Article 6 § 1 of the Convention

“In the determination of his civil rights and obligations ..., everyone is entitled to a ... hearing within a reasonable time by [a] ... tribunal...”

1. Expropriation of 15 June 1998 and subsequent proceedings

As to the first expropriation and subsequent proceedings, the Court considers that it cannot, on the basis of the case file, determine the admissibility of this part of the application and that it is therefore necessary, in accordance with Rule 54 § 2 (b) of the Rules of Court, to give notice of this part of the application to the respondent Government.

2. Expropriation of 14 September 1999 and subsequent proceedings

a) As to the complaint under Article 1 of Protocol No. 1, the Court must examine whether a fair balance has been maintained between the demands of the general interest and the requirements of the protection of the individual’s fundamental rights; in that regard, the terms and conditions on which the compensation is payable under domestic legislation and the manner in which they were applied to the applicant’s case must be considered (see Lithgow and Others v. the United Kingdom, judgment of 8 July 1996, Series A no. 102, p. 50, § 120)
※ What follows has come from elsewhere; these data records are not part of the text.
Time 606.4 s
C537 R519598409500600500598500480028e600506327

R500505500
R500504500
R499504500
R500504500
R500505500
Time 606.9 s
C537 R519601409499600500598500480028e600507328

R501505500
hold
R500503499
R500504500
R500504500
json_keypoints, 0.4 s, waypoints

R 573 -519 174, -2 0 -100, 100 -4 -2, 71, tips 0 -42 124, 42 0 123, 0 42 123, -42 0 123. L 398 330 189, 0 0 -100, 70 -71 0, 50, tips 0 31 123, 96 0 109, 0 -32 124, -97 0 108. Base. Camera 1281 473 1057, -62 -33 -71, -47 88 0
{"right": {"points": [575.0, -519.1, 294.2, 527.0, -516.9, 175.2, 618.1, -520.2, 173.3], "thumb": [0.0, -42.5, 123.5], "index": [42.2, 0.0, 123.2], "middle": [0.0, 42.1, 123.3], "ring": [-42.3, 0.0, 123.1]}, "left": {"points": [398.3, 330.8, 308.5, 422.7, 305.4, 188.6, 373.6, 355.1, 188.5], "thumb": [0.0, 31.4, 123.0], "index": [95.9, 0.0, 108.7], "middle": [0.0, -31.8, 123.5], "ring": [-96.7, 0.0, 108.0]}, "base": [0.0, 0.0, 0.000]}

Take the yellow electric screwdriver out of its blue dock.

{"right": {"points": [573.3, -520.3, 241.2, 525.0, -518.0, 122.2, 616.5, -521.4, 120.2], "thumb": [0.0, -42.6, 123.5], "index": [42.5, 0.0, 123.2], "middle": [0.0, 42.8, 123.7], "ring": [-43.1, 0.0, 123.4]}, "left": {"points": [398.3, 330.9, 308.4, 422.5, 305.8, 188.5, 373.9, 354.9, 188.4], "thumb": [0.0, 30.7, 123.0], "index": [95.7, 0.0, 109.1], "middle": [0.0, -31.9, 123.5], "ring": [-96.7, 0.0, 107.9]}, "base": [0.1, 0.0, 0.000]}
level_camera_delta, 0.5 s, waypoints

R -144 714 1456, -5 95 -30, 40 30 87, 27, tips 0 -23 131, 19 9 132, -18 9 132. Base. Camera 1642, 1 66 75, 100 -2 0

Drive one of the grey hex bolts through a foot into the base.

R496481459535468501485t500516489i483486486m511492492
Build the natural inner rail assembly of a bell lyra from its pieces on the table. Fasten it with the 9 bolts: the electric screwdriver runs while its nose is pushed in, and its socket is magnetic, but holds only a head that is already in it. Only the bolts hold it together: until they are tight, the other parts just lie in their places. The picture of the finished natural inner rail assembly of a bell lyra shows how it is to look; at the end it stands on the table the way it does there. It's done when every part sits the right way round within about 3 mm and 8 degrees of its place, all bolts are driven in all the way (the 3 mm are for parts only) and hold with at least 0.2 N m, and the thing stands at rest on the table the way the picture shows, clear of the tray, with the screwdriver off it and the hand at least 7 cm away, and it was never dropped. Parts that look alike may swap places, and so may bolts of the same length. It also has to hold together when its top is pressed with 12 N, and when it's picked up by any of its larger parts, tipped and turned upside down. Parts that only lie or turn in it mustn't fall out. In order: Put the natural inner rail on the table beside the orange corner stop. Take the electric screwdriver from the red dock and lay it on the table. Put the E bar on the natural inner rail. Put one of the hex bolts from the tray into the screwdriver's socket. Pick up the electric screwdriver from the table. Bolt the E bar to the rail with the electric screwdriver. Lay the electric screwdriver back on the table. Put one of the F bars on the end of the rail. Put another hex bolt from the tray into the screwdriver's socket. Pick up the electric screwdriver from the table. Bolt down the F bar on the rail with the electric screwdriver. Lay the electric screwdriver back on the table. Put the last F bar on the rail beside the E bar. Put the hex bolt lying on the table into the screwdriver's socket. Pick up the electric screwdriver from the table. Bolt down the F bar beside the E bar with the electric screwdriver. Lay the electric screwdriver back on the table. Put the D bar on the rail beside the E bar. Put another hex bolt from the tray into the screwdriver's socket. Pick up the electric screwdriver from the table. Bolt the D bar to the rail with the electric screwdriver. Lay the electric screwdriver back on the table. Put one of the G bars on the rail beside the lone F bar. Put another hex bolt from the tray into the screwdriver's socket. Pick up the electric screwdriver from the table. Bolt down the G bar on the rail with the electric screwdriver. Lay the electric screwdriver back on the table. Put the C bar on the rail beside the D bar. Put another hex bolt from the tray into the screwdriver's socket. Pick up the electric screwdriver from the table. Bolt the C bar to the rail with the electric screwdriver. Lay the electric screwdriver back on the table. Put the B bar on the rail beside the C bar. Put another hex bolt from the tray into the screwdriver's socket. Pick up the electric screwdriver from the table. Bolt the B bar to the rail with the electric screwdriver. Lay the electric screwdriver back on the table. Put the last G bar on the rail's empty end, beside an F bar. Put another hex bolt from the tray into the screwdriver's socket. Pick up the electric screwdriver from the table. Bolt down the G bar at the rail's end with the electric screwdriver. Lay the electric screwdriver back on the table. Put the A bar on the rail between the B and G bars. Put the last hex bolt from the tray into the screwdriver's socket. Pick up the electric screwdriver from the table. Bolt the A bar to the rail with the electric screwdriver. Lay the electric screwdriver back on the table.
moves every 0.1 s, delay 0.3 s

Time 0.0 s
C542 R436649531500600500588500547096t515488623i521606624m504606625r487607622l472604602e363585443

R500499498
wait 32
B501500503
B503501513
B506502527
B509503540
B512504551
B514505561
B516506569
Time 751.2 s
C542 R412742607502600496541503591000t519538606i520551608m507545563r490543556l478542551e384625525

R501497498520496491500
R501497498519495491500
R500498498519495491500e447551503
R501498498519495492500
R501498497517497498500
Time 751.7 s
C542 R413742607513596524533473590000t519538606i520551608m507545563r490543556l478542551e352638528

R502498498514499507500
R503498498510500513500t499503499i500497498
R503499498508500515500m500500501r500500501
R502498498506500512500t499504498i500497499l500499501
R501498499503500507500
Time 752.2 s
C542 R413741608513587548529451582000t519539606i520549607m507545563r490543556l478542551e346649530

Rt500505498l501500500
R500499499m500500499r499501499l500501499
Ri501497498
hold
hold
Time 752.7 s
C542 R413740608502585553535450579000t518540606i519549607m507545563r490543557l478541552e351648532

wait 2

The Court reiterates that the adequacy of compensation would be diminished if it were to be paid without reference to various circumstances liable to reduce its value, such as unreasonable delay (see, mutatis mutandis, Stran Greek Refineries and Stratis Andreadis v. Greece, judgment of 9 December 1994, Series A no. 301-B, p. 90, § 82). Abnormally lengthy delays in the payment of compensation for expropriation lead to increased financial loss for the person whose land has been expropriated, putting her in a position of uncertainty especially when the monetary depreciation which occurs in certain States is taken into account (see Akkuş v. Turkey, judgment of 9 July 1997, Reports of Judgments and Decisions 1997-IV, § 29).

The Court observes that according to the calculation method adopted in the judgment of Aka v. Turkey case (judgment of 23 September 1998, Reports 1998-VI, § 56) on the date of the payment the amount of full compensation should have been TRL 23,724,356,975 (approximately EUR 18,405). The applicant received TRL 25,800,040,000 (approximately EUR 20,015) which is 108.7 % of the full compensation.

Thus, the Court finds that the applicant appears to have suffered no damage in respect of the amount of compensation awarded to her by the İskenderun Civil Court of First Instance on 27 February 2001. The Court observes that the interest rate applied to the additional compensation was sufficient to compensate the applicant for any damage.

It follows that this complaint is manifestly ill-founded and must be rejected in accordance with Article 35 §§ 3 and 4 of the Convention.

b) As to the complaint under Article 6 § 1 of the Convention, the Court observes that the applicant based this complaint on the same facts as those relied on in support of the complaint under Article 1 of Protocol No. 1. It therefore considers that it is not necessary to examine this part of the application (see, among others, Eraslan v. Turkey (dec.), no. 54532/00, 29 April 2004).

For these reasons, the Court unanimously

Decides to adjourn the examination of the applicant’s complaints under Article 6 § 1 of the Convention and Article 1 of Protocol No. 1 insofar as they concern the expropriation of 15 June 1998 and subsequent proceedings;

Declares the remainder of the application inadmissible.